O presidente Luiz Inácio Lula da Silva disse ontem que as medidas para combater a violência e o crime organizado na fronteira entre o Brasil e o Paraguai serão discutidas na próxima segunda-feira, em encontro com Lugo em Ponta-Porã (MS). Segundo Lula, não haverá decisões precipitadas, mas ações conjuntas entre os dois países. Lula afirmou que a revisão do refúgio concedido pelo Brasil, em 2004, a três integrantes do EPP também será tratada na reunião com Lugo.

- Eu pretendo conversar muito seriamente com o presidente Lugo sobre o que está acontecendo na fronteira. Já tenho algumas informações dadas pela inteligência brasileira e pela Polícia Federal - adiantou.

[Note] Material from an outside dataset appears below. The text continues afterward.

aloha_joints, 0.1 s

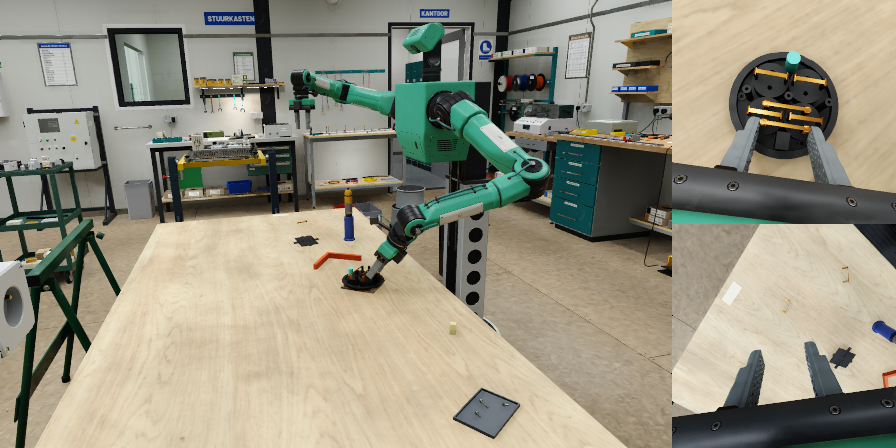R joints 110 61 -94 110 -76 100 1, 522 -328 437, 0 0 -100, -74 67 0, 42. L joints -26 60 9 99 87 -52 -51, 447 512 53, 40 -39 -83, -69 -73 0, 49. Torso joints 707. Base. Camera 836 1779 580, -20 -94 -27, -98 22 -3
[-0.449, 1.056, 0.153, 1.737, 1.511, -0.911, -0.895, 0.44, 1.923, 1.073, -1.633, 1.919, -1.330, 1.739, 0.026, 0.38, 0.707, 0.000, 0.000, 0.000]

Filizzola cobrou do governo brasileiro a extradição de dois dos guerrilheiros paraguaios, Juan Arros e Anuncio Martí. Segundo o ministro, ambos são acusados de praticar sequestro e mandar matar autoridades no país. Martí e Arros estão no Brasil como asilados políticos.

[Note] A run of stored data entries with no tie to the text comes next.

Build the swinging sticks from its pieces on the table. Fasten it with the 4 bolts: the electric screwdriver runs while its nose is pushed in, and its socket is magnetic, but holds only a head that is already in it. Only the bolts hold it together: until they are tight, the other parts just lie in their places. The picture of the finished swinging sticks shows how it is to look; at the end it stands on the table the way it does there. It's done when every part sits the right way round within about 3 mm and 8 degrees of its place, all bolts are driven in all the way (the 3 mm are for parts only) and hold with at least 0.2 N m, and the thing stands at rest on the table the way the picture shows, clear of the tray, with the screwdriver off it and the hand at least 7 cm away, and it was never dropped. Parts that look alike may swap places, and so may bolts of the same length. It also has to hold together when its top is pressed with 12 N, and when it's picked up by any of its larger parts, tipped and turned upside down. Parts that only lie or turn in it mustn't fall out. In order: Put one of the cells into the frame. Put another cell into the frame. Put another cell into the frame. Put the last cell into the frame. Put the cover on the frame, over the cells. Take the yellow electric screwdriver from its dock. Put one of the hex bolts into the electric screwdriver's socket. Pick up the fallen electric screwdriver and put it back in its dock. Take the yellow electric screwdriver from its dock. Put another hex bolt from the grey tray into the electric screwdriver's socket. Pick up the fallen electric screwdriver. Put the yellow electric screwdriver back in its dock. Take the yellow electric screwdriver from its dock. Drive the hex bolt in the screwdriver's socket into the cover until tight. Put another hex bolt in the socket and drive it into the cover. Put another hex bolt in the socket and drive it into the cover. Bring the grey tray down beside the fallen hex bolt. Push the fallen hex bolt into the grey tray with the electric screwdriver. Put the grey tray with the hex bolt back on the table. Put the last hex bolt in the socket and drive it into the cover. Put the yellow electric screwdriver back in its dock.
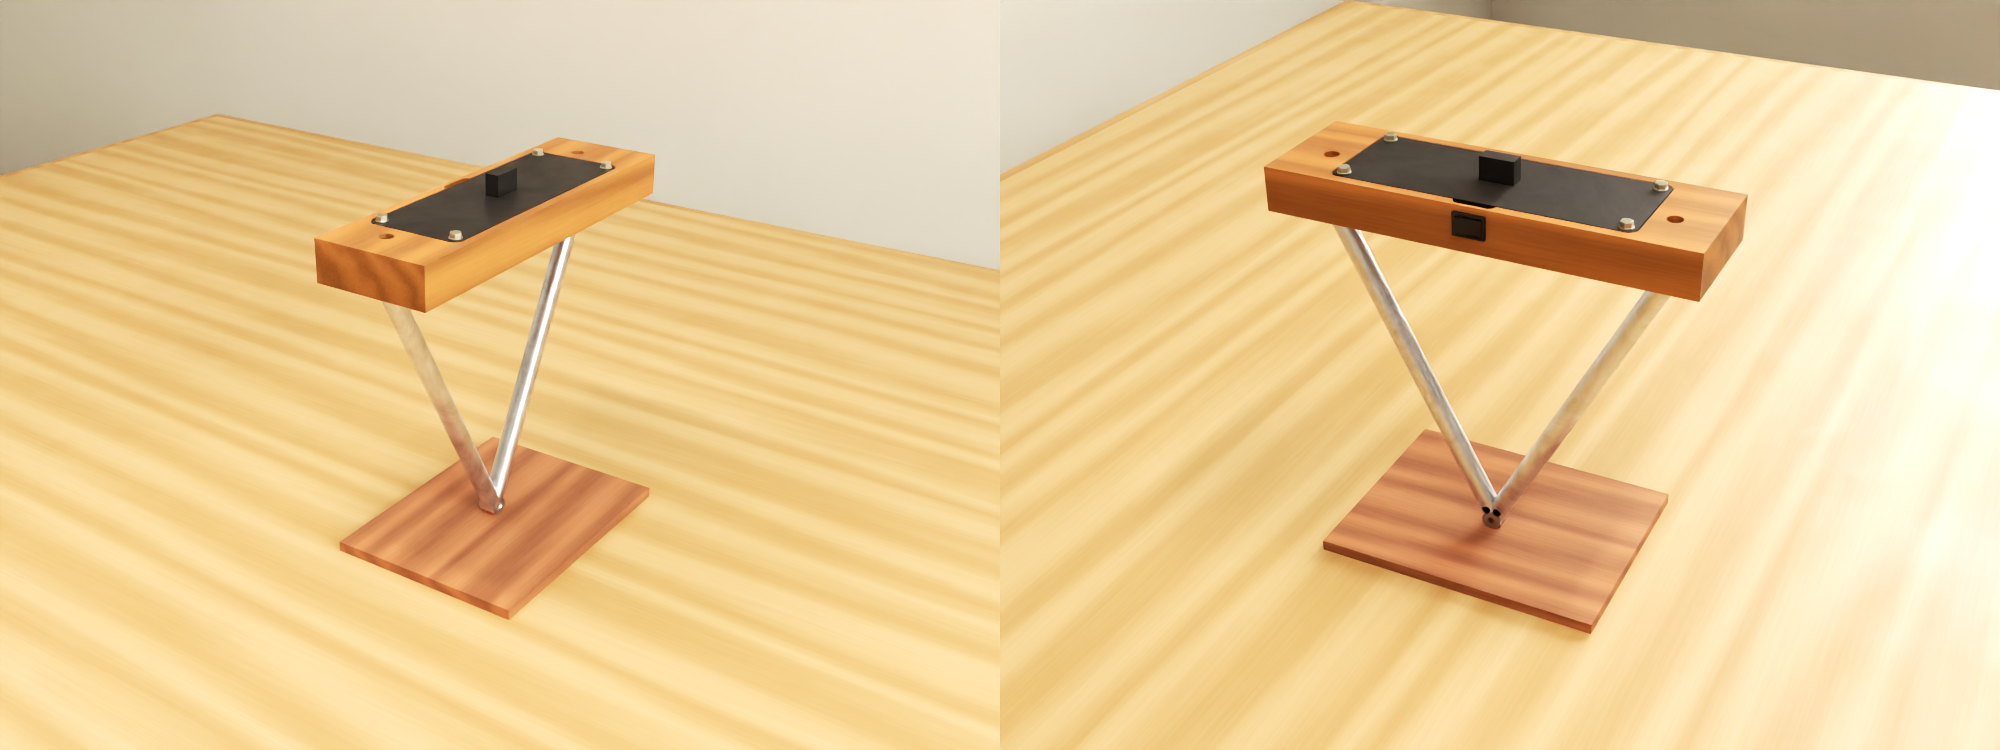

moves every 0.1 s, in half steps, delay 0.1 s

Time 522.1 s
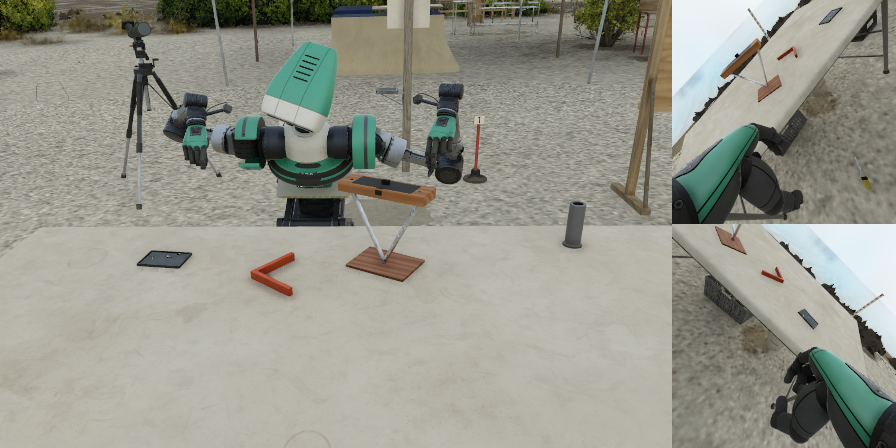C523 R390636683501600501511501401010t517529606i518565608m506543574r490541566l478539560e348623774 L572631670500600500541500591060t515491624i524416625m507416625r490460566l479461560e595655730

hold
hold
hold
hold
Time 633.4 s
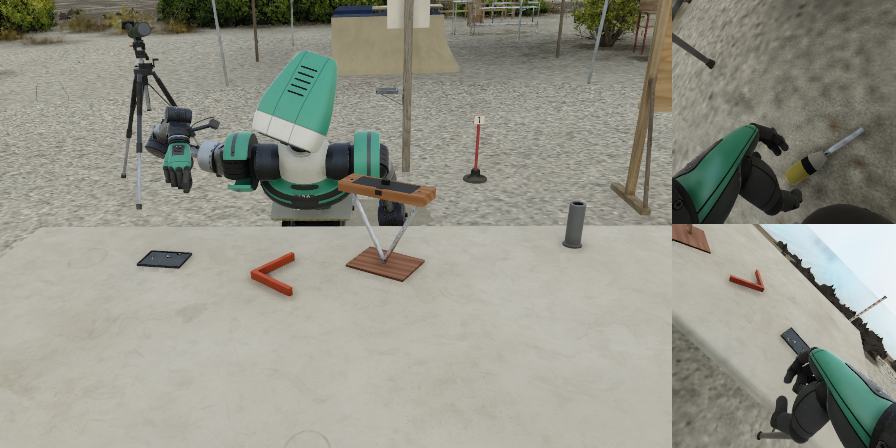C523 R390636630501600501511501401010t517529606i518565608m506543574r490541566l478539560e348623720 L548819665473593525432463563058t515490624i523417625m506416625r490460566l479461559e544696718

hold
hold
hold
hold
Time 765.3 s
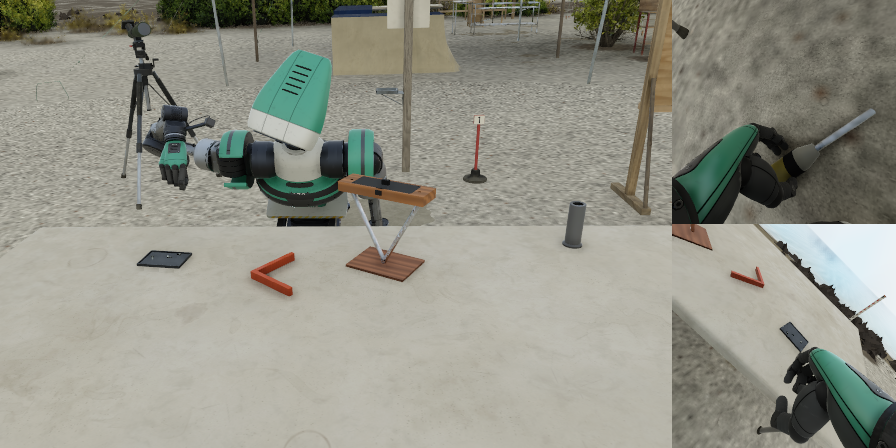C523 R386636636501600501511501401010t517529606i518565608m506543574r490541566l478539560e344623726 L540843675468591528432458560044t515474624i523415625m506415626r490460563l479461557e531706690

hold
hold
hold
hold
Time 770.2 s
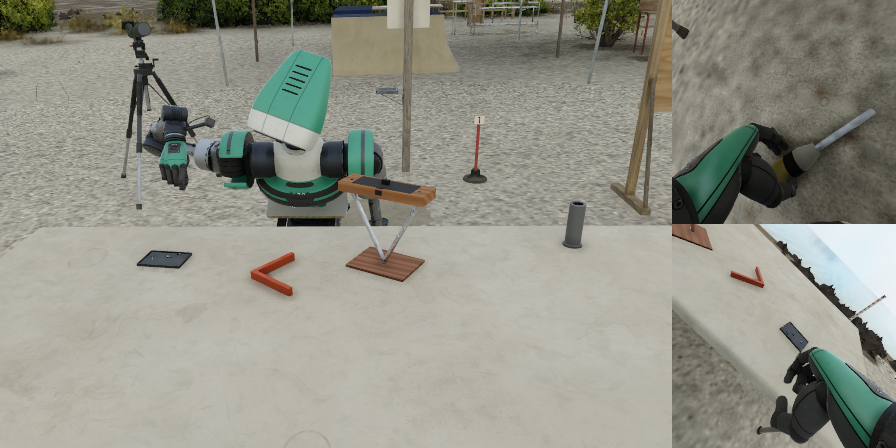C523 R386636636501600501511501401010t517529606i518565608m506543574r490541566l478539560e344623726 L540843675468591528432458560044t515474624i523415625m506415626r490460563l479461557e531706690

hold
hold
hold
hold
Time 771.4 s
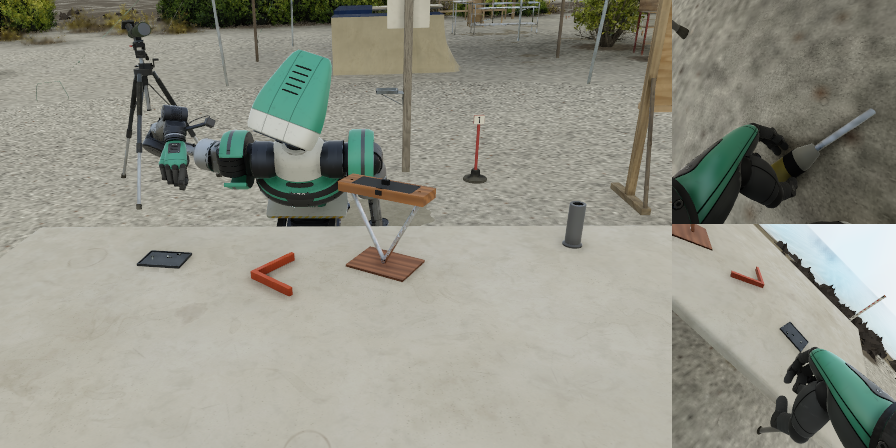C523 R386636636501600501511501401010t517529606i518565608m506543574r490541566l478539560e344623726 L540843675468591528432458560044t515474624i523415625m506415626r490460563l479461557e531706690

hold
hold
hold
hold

- Quero aproveitar a imprensa brasileira para dizer que o governo brasileiro deveria mandar esses guerrilheiros para responder por seus crimes aqui no Paraguai - exigiu Filizzola.

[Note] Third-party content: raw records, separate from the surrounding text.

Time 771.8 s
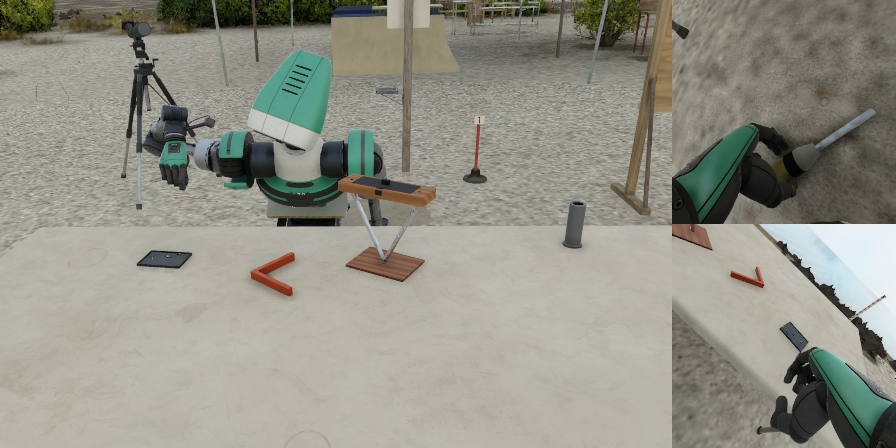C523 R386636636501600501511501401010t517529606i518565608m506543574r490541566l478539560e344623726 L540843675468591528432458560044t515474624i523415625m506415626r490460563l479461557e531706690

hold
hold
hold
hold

Em estado de exceção, Pedro Juan Caballero, capital de Amambay, foi militarizada ontem. No total, 350 soldados foram destacados para lá. Por conta da situação, a polícia tem reforçado o número de abordagens nas ruas. Mais dois brasileiros foram detidos pela manhã, Daniel dos Santos e Josué dos Santos, quando entravam na cidade. Havia suspeita de que os dois teriam ligação com o tráfico, mas seriam dispensados à noite por falta de provas. Na véspera, outros dois brasileiros foram detidos por suspeitas de terem participado do atentado contra o senador paraguaio.

- Tínhamos informação de que as tatuagens usadas por um deles (uma carpa) era característica dos integrantes da organização criminosa do Brasil - disse o policial Hipolito Mendonza, responsável pela prisão.

Josué, um dos brasileiros, já cumpriu pena nove anos por assalto.

- Viemos aqui só para fazer compras e acabamos presos - disse Daniel, algemado ao colega numa das salas do 1º Distrito Policial da cidade.

Uma advogada paraguaia, que não quis informar por quem foi contratada, defendeu os dois.